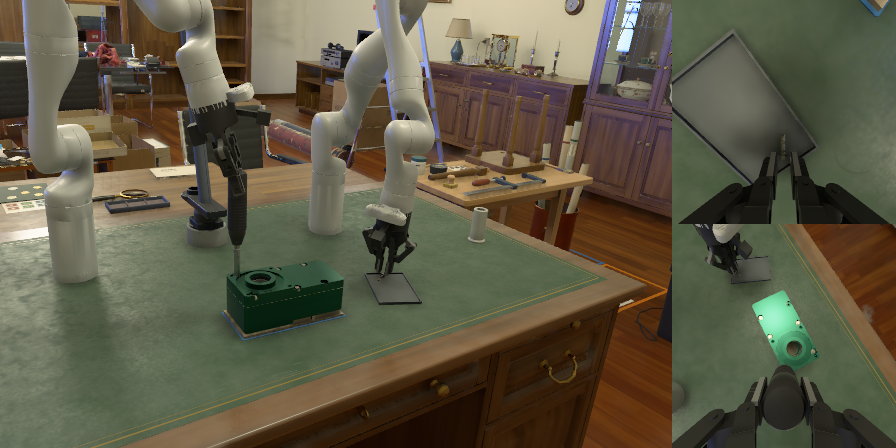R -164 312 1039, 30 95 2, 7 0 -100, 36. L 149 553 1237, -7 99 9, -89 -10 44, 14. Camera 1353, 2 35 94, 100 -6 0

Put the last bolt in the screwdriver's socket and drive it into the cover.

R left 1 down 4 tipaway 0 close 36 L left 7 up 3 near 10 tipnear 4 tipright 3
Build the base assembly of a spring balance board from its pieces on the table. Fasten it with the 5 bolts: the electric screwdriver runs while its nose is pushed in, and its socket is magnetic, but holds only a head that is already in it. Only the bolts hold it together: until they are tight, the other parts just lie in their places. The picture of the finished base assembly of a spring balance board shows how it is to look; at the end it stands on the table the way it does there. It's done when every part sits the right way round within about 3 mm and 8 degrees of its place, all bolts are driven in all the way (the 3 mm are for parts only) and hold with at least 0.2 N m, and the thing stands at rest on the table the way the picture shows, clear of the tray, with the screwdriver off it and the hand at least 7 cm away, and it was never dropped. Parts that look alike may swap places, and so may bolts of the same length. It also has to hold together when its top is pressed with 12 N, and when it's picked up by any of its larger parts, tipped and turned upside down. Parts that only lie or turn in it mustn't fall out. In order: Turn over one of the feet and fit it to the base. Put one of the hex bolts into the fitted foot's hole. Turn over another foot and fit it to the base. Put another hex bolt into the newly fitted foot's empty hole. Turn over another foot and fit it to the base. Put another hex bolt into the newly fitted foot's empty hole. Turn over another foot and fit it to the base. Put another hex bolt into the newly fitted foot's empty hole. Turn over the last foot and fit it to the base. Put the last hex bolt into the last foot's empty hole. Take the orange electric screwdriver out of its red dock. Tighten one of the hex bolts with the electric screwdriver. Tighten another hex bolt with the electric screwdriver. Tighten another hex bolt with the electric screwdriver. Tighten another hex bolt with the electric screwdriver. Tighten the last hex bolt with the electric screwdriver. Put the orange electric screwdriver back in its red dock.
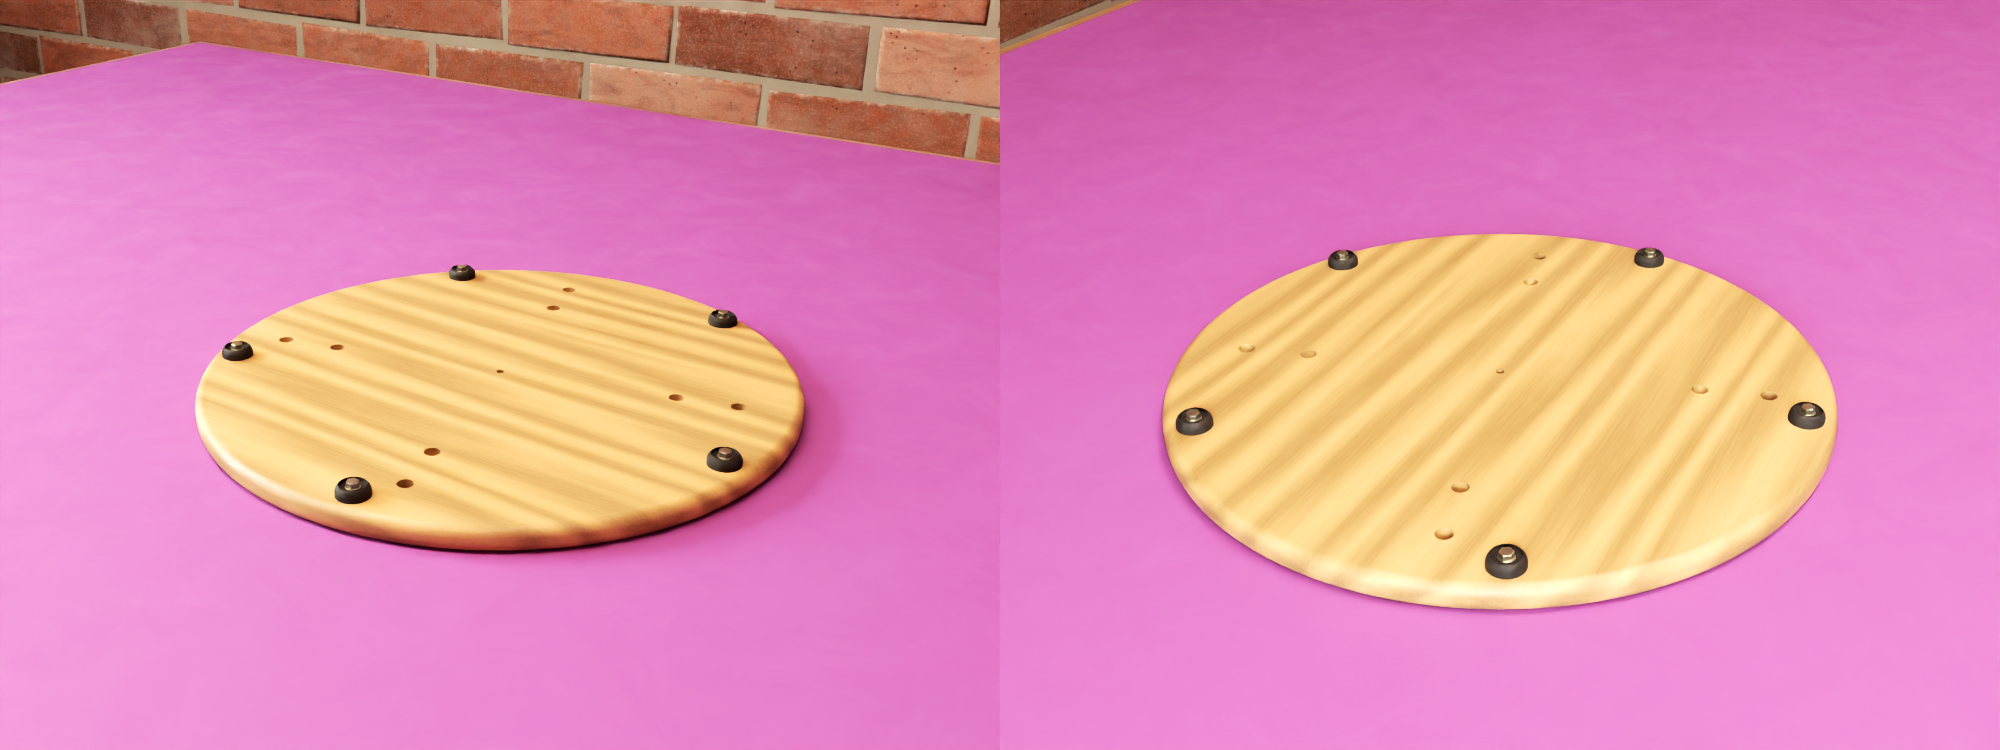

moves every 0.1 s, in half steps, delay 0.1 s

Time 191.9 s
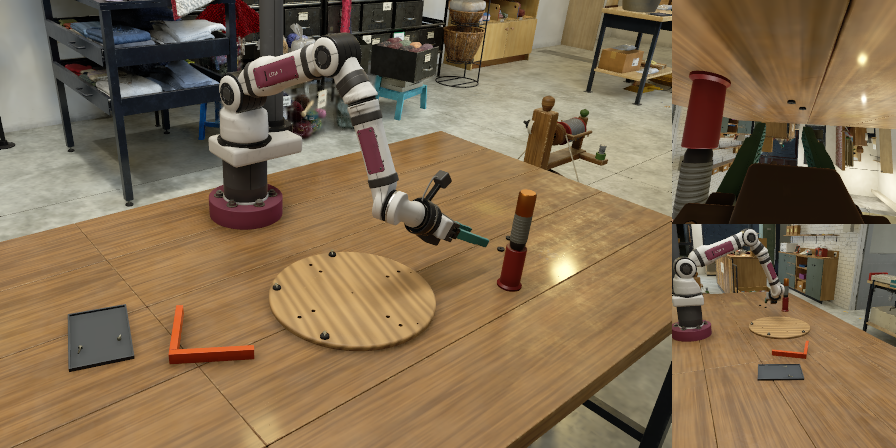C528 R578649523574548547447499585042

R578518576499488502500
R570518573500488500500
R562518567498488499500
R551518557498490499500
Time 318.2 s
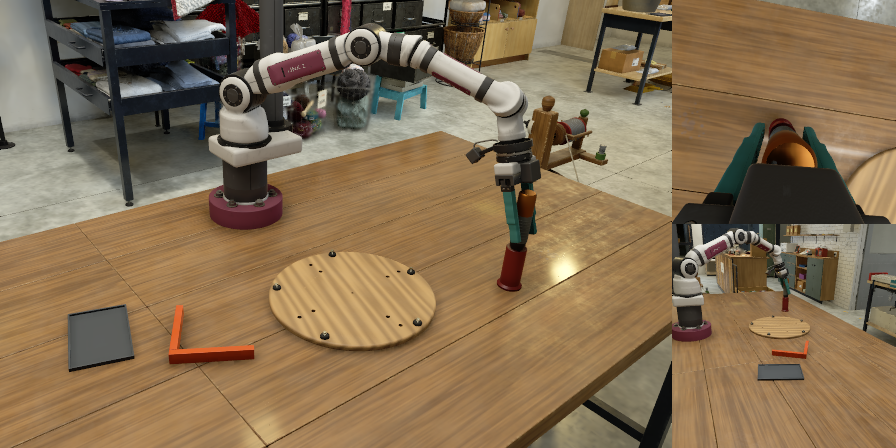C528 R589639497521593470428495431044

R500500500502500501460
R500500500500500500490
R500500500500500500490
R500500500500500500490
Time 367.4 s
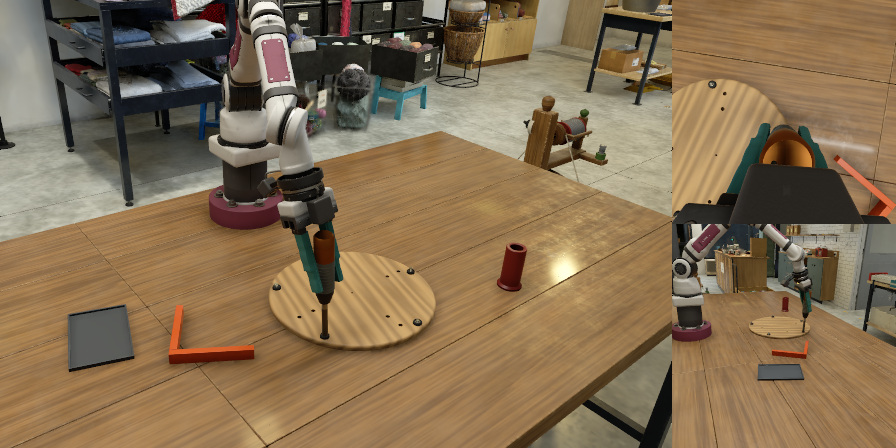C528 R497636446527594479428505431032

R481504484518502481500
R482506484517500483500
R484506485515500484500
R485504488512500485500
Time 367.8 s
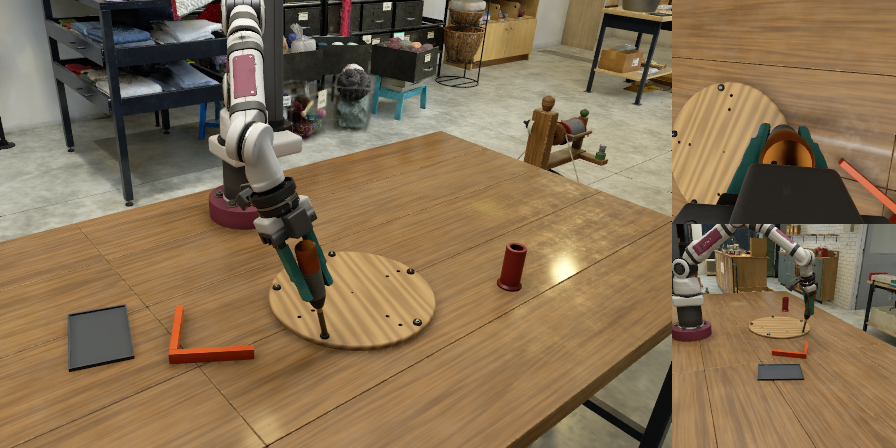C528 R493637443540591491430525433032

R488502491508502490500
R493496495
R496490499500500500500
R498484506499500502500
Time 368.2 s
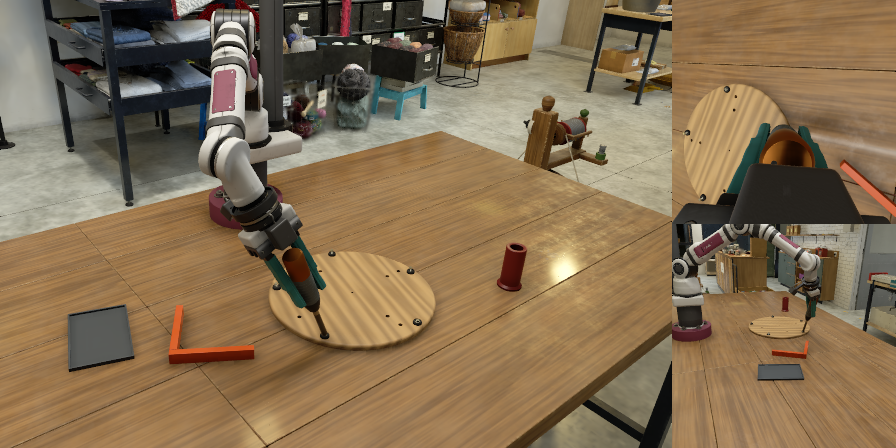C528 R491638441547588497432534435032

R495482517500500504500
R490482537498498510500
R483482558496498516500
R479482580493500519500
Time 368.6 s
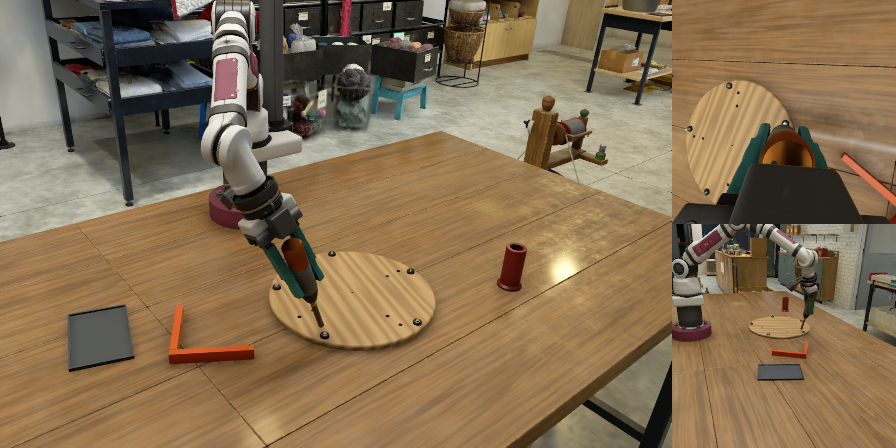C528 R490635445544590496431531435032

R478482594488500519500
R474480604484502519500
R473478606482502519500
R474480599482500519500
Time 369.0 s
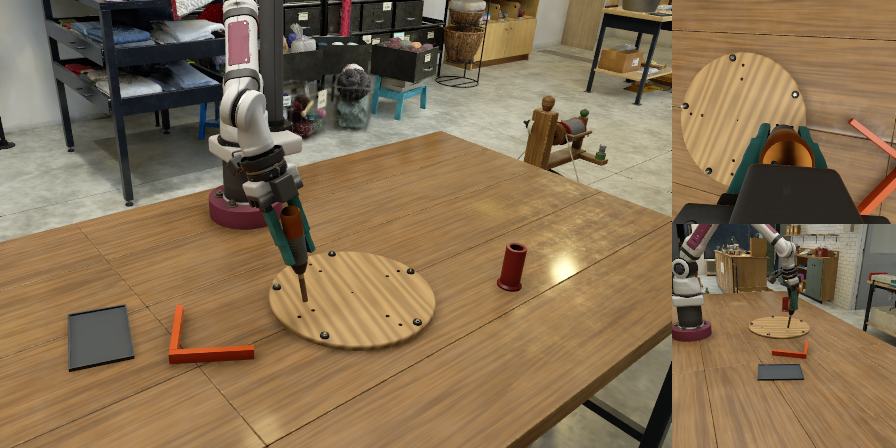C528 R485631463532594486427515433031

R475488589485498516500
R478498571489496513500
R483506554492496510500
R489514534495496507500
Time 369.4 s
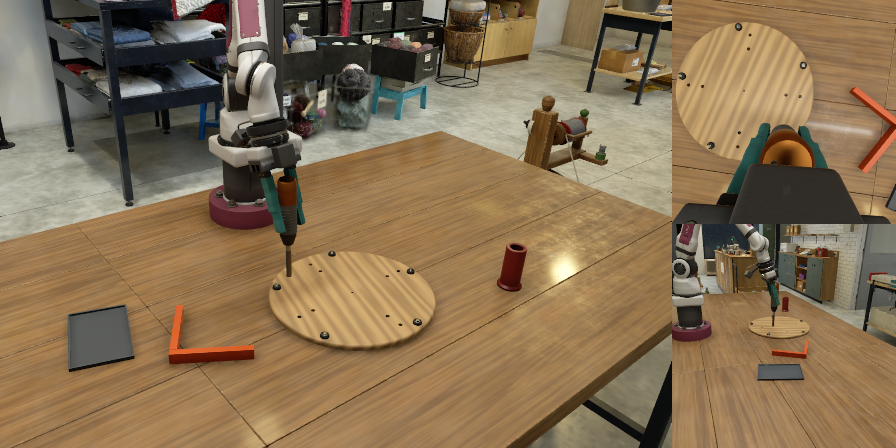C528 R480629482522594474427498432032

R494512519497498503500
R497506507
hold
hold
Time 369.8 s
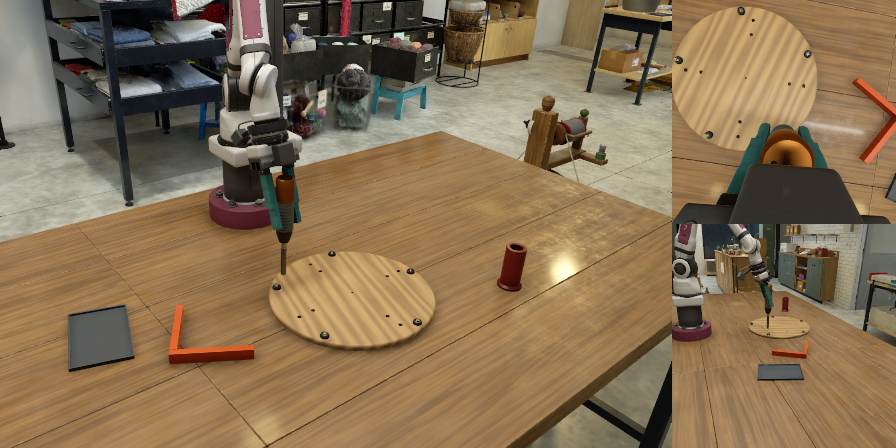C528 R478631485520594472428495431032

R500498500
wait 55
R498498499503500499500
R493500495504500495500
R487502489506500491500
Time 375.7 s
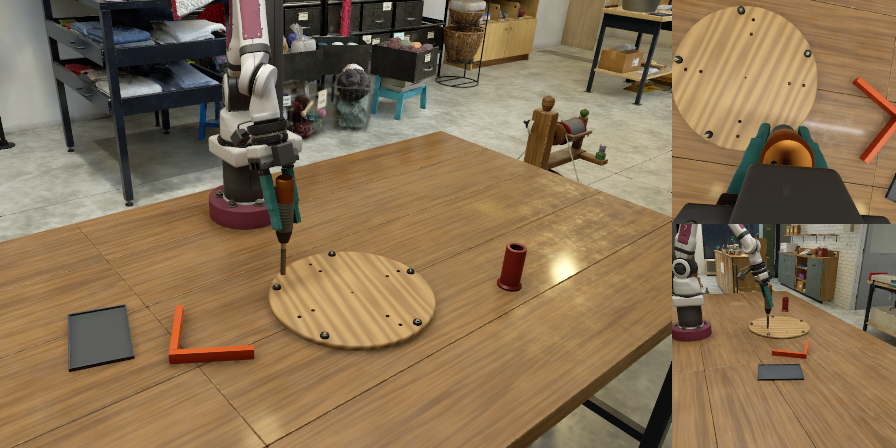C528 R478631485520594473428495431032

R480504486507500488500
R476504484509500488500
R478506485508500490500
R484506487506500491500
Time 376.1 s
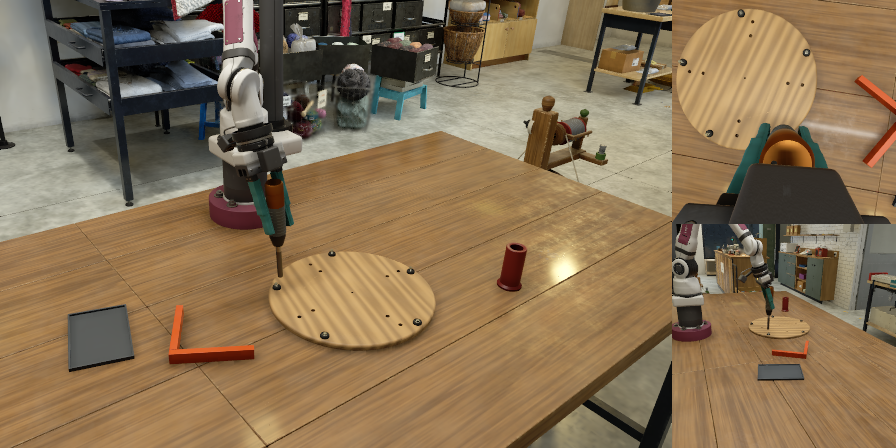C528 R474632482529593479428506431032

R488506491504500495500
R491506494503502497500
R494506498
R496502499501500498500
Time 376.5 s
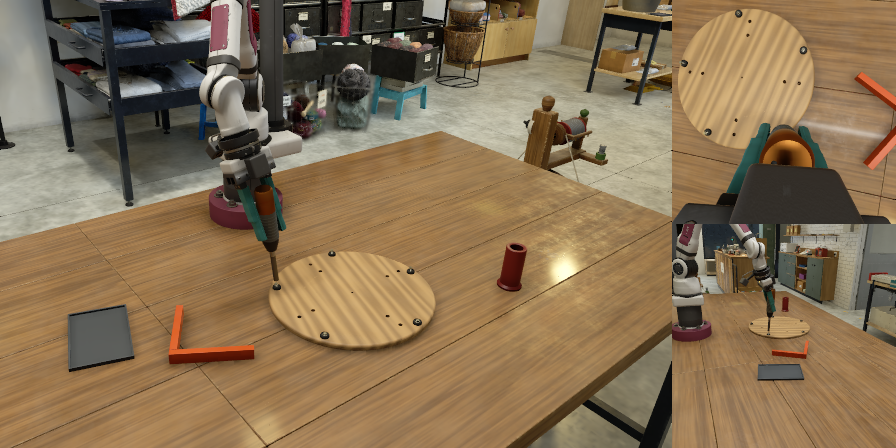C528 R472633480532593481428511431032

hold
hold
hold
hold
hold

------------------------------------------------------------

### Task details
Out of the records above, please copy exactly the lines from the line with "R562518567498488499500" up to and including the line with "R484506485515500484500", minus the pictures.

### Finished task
R562518567498488499500
R551518557498490499500
Time 318.2 s
C528 R589639497521593470428495431044

R500500500502500501460
R500500500500500500490
R500500500500500500490
R500500500500500500490
Time 367.4 s
C528 R497636446527594479428505431032

R481504484518502481500
R482506484517500483500
R484506485515500484500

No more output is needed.